Se le primarie americane scardinano tutti i pronostici, portando in campo un possibile presidente donna e uno nero, la moda, al contrario, tiene fede alla tradizione e non propone nulla di veramente nuovo.
Anche Miuccia Prada, che chiude la seconda giornata di passerelle, si occupa di variazioni sul classico invece di dedicarsi al suo continuo ripensamento della divisa maschile. Con irriverenza ed estro, ormai marchio di fabbrica, questa stagione prende sotto esame la camicia e il gilet.

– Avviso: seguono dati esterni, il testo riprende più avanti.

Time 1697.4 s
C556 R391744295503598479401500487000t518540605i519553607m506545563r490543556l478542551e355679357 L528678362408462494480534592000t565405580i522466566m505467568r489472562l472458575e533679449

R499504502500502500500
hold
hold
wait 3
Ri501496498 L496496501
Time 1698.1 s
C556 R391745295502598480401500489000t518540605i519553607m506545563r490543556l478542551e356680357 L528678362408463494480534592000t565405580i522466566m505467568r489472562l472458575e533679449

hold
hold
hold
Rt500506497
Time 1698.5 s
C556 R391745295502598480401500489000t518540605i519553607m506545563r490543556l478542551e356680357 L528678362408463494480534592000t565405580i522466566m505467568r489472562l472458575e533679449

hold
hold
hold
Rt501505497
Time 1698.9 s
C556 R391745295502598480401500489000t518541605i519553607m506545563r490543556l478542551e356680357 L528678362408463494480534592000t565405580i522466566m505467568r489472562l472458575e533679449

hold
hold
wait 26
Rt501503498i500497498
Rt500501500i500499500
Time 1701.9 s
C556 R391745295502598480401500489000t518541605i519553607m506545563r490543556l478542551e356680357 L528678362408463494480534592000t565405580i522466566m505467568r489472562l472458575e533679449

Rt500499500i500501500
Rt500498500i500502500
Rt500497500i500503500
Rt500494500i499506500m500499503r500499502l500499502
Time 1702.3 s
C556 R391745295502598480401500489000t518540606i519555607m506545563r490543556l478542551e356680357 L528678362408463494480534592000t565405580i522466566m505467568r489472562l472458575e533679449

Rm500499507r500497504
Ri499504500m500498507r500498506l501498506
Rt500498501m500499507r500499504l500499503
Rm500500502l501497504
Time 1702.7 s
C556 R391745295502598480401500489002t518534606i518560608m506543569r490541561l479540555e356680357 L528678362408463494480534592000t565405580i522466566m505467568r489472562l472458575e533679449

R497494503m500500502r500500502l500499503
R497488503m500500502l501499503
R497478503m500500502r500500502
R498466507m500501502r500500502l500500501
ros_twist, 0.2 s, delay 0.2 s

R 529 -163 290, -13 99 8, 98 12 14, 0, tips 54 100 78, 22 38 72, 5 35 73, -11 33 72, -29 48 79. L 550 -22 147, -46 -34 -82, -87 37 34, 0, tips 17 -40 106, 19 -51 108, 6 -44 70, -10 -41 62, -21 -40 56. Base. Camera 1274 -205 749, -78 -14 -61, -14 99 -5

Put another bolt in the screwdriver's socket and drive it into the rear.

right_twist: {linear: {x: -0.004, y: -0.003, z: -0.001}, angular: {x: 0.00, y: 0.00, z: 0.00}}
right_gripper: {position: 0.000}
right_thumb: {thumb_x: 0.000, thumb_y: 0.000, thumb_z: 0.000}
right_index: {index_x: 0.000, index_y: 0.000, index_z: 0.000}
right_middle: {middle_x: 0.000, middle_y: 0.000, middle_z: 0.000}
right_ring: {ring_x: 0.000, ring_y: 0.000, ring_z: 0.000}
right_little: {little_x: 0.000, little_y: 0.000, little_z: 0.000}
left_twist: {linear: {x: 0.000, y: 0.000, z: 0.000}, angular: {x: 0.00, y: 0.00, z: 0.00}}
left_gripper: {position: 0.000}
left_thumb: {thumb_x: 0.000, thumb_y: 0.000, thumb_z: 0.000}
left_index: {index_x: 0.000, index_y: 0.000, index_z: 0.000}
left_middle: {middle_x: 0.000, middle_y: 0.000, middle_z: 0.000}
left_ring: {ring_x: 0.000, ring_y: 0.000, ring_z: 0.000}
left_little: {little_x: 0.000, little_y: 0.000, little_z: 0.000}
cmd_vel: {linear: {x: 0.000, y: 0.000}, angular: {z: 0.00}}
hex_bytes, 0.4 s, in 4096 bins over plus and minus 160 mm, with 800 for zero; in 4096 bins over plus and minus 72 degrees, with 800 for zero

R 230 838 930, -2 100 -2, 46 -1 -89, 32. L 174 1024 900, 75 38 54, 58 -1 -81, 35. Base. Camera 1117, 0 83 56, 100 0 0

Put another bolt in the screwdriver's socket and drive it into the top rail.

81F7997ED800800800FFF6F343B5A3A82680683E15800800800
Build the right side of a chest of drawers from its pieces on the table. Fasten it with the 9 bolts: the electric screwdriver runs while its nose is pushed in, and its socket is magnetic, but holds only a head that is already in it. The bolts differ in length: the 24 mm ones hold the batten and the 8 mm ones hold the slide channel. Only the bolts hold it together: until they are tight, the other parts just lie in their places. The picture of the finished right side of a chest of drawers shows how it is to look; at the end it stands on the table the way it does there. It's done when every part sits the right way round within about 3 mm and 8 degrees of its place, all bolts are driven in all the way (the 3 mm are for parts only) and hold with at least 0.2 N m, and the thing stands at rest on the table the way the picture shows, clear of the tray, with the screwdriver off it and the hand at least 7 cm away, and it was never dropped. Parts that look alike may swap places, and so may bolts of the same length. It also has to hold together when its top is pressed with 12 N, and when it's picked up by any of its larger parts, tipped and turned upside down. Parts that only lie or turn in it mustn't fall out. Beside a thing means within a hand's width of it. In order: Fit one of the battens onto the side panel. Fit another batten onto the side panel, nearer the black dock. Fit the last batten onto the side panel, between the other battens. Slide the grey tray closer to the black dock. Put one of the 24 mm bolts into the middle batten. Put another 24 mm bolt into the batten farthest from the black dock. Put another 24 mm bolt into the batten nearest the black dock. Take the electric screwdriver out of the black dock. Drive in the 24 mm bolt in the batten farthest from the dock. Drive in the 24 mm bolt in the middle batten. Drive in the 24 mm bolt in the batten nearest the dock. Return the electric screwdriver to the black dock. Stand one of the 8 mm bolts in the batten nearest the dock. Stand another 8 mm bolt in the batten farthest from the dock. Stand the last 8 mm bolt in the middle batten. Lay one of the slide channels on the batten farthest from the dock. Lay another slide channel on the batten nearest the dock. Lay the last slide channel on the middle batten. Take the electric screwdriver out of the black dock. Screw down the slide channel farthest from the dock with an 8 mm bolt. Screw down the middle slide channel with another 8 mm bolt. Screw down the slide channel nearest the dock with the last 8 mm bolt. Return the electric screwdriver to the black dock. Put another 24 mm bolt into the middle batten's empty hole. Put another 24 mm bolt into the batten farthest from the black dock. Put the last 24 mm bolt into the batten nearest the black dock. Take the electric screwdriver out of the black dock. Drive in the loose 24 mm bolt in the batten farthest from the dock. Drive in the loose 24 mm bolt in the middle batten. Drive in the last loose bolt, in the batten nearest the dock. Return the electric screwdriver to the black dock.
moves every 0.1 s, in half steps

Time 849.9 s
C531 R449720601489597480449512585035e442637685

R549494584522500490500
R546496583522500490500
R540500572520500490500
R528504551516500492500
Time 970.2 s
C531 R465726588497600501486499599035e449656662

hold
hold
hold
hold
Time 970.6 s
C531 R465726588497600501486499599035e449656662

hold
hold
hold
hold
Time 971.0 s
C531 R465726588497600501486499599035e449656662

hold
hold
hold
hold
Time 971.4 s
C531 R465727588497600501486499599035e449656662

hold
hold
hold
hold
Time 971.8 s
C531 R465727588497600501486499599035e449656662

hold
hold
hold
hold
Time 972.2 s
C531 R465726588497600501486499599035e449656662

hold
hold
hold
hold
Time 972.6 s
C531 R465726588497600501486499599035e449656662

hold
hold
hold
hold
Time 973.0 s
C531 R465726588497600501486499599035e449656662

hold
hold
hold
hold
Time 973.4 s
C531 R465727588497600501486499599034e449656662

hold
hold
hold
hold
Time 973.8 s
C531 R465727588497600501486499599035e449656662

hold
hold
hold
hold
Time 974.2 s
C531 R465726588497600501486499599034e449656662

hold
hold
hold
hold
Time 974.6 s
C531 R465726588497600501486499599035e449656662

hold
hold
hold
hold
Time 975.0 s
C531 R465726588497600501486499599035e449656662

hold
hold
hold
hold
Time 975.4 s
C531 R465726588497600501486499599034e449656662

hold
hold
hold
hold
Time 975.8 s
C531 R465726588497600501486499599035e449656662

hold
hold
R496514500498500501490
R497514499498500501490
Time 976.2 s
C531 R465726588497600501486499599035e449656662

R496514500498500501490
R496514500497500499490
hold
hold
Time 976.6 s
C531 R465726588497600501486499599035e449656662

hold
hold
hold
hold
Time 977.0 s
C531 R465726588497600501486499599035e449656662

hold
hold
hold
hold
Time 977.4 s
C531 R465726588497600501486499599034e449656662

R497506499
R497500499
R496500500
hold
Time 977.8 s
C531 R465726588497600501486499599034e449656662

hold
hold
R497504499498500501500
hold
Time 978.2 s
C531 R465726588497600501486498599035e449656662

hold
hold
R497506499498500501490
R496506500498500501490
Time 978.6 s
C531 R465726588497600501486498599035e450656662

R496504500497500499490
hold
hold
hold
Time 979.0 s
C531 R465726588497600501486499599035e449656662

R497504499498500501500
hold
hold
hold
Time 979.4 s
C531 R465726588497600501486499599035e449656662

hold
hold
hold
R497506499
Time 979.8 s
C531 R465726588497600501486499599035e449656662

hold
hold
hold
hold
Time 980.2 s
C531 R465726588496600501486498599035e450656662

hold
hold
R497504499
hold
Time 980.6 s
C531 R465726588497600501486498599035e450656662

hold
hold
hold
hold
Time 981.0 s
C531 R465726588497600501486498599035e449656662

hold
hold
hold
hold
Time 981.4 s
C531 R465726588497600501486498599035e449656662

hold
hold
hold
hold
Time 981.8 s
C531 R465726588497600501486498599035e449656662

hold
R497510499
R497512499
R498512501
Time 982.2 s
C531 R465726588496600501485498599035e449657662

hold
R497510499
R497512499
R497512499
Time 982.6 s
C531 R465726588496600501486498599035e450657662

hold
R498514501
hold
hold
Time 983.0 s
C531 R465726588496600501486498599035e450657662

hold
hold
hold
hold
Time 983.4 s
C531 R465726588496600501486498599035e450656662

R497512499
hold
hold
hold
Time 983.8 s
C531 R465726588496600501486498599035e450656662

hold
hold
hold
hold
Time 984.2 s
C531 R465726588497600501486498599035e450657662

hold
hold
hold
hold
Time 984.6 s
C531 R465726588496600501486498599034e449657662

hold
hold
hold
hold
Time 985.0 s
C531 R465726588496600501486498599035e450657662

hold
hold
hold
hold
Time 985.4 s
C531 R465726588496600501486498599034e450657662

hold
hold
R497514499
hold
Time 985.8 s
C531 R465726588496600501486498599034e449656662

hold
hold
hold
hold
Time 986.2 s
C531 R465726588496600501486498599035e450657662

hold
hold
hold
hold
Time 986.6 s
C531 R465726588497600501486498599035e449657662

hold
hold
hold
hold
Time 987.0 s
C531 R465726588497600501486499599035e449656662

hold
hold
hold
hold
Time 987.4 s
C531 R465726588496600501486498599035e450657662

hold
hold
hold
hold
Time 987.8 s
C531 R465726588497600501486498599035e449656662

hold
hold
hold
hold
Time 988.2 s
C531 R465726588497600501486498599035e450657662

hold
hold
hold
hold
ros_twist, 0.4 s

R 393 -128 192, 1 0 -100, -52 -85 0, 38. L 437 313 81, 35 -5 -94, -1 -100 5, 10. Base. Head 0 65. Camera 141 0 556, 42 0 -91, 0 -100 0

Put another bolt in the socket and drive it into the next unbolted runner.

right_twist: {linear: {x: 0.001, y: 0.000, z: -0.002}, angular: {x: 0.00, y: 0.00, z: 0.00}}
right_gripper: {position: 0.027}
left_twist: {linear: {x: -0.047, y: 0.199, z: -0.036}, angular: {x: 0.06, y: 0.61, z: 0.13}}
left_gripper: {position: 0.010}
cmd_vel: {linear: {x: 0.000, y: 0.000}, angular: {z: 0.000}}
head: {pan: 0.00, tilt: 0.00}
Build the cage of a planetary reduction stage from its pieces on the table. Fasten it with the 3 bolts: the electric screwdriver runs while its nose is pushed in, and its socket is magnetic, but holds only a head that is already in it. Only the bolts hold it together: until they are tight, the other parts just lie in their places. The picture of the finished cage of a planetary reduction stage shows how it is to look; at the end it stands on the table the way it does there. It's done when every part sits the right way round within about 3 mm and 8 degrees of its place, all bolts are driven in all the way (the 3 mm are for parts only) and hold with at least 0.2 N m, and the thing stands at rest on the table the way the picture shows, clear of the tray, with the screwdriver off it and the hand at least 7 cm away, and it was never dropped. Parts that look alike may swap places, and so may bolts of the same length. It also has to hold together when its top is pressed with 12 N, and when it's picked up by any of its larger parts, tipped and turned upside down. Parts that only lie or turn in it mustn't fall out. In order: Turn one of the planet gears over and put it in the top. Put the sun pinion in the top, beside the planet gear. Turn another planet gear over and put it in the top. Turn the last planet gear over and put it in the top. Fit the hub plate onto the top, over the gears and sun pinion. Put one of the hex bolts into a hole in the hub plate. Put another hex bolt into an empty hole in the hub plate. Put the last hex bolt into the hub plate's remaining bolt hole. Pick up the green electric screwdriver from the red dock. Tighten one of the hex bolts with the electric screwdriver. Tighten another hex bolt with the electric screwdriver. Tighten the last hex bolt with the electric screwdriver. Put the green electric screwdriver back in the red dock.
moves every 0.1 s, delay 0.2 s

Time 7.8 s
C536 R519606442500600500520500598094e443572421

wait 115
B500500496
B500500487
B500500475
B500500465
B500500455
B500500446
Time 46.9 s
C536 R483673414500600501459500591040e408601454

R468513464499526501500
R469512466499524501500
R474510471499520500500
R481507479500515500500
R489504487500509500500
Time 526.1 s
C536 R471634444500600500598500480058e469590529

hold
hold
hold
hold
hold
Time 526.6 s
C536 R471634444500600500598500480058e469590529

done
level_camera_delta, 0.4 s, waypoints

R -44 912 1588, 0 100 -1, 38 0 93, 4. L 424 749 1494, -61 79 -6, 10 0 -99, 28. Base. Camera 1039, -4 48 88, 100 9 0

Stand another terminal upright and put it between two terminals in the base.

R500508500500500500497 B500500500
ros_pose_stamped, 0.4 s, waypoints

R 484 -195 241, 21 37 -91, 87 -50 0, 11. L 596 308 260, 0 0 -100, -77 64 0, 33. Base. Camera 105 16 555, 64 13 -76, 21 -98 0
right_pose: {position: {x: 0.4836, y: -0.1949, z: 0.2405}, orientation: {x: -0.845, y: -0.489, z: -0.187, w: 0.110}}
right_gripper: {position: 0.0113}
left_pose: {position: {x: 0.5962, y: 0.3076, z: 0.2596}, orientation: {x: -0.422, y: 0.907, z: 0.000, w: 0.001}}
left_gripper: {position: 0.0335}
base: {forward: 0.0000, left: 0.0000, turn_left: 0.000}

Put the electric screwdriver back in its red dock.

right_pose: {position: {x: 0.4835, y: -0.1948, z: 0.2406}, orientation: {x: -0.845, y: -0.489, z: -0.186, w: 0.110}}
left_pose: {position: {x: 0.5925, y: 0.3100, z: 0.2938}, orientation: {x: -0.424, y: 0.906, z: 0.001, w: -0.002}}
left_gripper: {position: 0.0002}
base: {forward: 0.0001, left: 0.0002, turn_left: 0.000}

La prima diventa un abito da sera con allacciatura spostata sulla schiena e doppio collo; il secondo si trasforma in una sorta di slip a vita alta da allacciare come cintura da smoking. Tutto ha il sapore di scardinamento dei simboli maschili che, da una parte imprigionano gli uomini (il famoso colletto bianco o la cravatta); dall’altra tentano di liberarli (come le mutande a vista degli skaters con i pantaloni a vita bassa). Ma il risultato ribadisce quanto sia difficile, se non impossibile, emancipare l’uomo dalla gabbia giacca-camicia-cravatta. Proponendo un’alternativa eccentrica invece che propositiva.
Il resto degli stilisti guarda al classico. Qui, nella cornice delle sfilate maschili, da sempre deputata agli esperimenti e all’innovazione. Così, per assurdo, sono proprio le proposte tradizionali a rivelarsi le più sicure e le più facili (come visto da Salvatore Ferragamo, Bottega Veneta, Neil Barret, Emporio Armani e Haute).
Da annotare, infine, il ritorno del montone e del parka, due soprabiti che diventeranno il tormentone della prossima stagione fredda.